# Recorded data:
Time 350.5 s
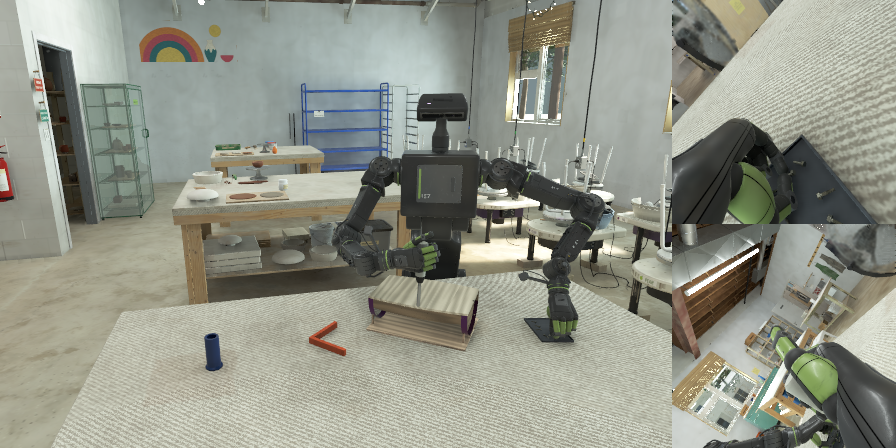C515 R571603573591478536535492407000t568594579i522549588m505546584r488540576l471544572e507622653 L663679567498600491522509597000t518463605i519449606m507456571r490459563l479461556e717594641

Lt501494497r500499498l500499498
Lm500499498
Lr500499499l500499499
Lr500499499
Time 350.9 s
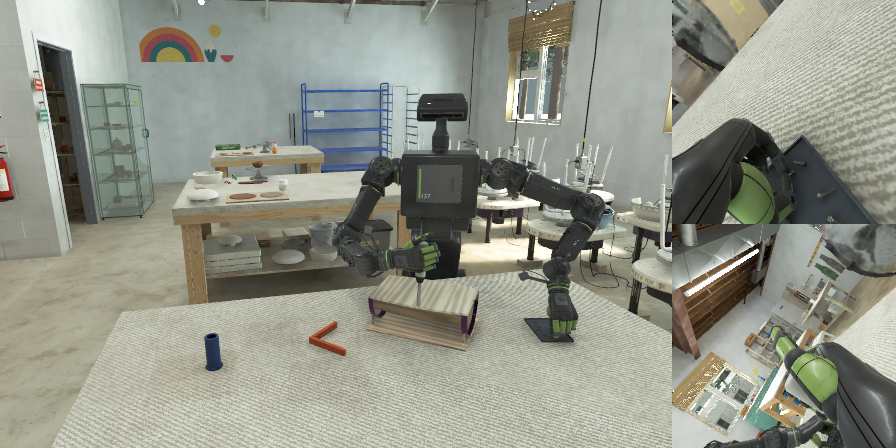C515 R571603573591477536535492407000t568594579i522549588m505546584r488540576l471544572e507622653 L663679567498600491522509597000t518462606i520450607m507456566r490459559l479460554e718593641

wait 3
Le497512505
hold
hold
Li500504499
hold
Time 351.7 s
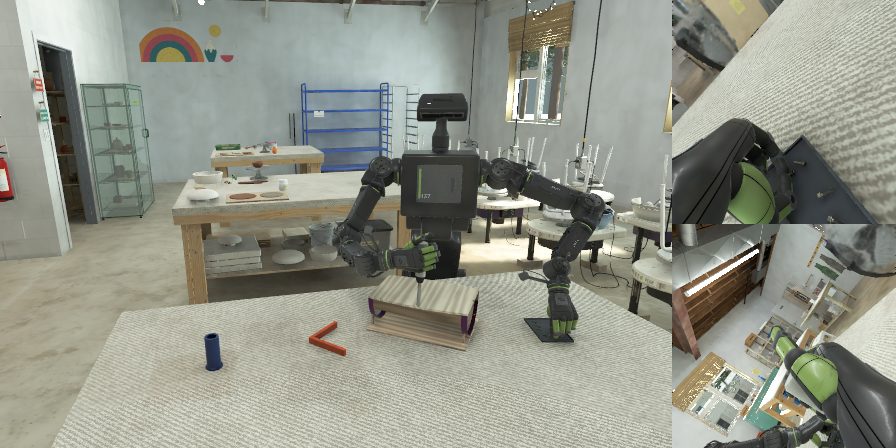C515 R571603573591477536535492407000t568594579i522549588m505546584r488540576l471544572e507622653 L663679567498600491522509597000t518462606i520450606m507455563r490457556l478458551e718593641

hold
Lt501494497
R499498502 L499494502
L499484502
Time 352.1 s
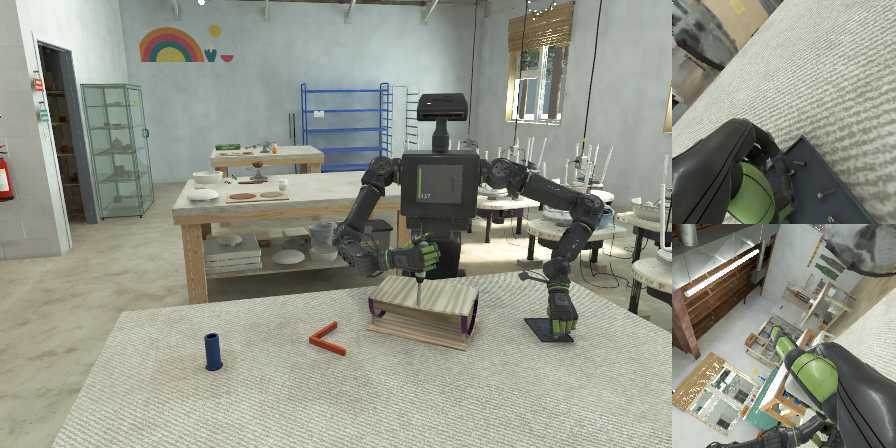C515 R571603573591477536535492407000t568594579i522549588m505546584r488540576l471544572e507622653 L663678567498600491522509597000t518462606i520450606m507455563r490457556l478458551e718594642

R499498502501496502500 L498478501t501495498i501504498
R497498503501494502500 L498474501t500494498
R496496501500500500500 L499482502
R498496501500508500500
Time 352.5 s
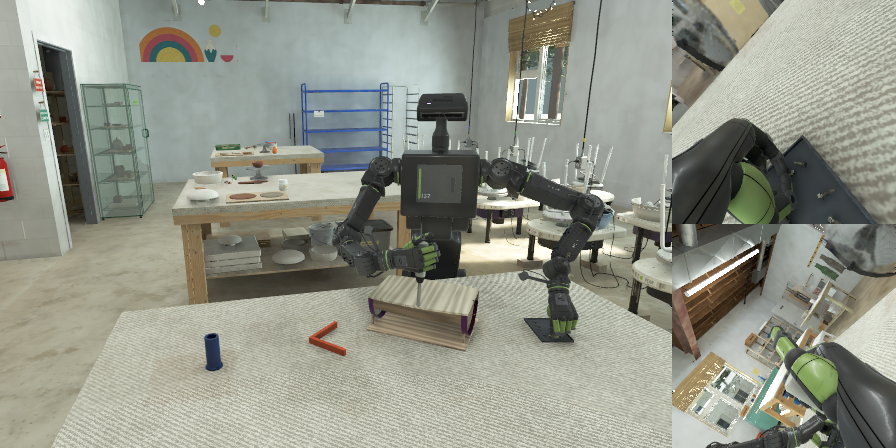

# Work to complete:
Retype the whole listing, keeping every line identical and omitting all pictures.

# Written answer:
Time 350.5 s
C515 R571603573591478536535492407000t568594579i522549588m505546584r488540576l471544572e507622653 L663679567498600491522509597000t518463605i519449606m507456571r490459563l479461556e717594641

Lt501494497r500499498l500499498
Lm500499498
Lr500499499l500499499
Lr500499499
Time 350.9 s
C515 R571603573591477536535492407000t568594579i522549588m505546584r488540576l471544572e507622653 L663679567498600491522509597000t518462606i520450607m507456566r490459559l479460554e718593641

wait 3
Le497512505
hold
hold
Li500504499
hold
Time 351.7 s
C515 R571603573591477536535492407000t568594579i522549588m505546584r488540576l471544572e507622653 L663679567498600491522509597000t518462606i520450606m507455563r490457556l478458551e718593641

hold
Lt501494497
R499498502 L499494502
L499484502
Time 352.1 s
C515 R571603573591477536535492407000t568594579i522549588m505546584r488540576l471544572e507622653 L663678567498600491522509597000t518462606i520450606m507455563r490457556l478458551e718594642

R499498502501496502500 L498478501t501495498i501504498
R497498503501494502500 L498474501t500494498
R496496501500500500500 L499482502
R498496501500508500500
Time 352.5 s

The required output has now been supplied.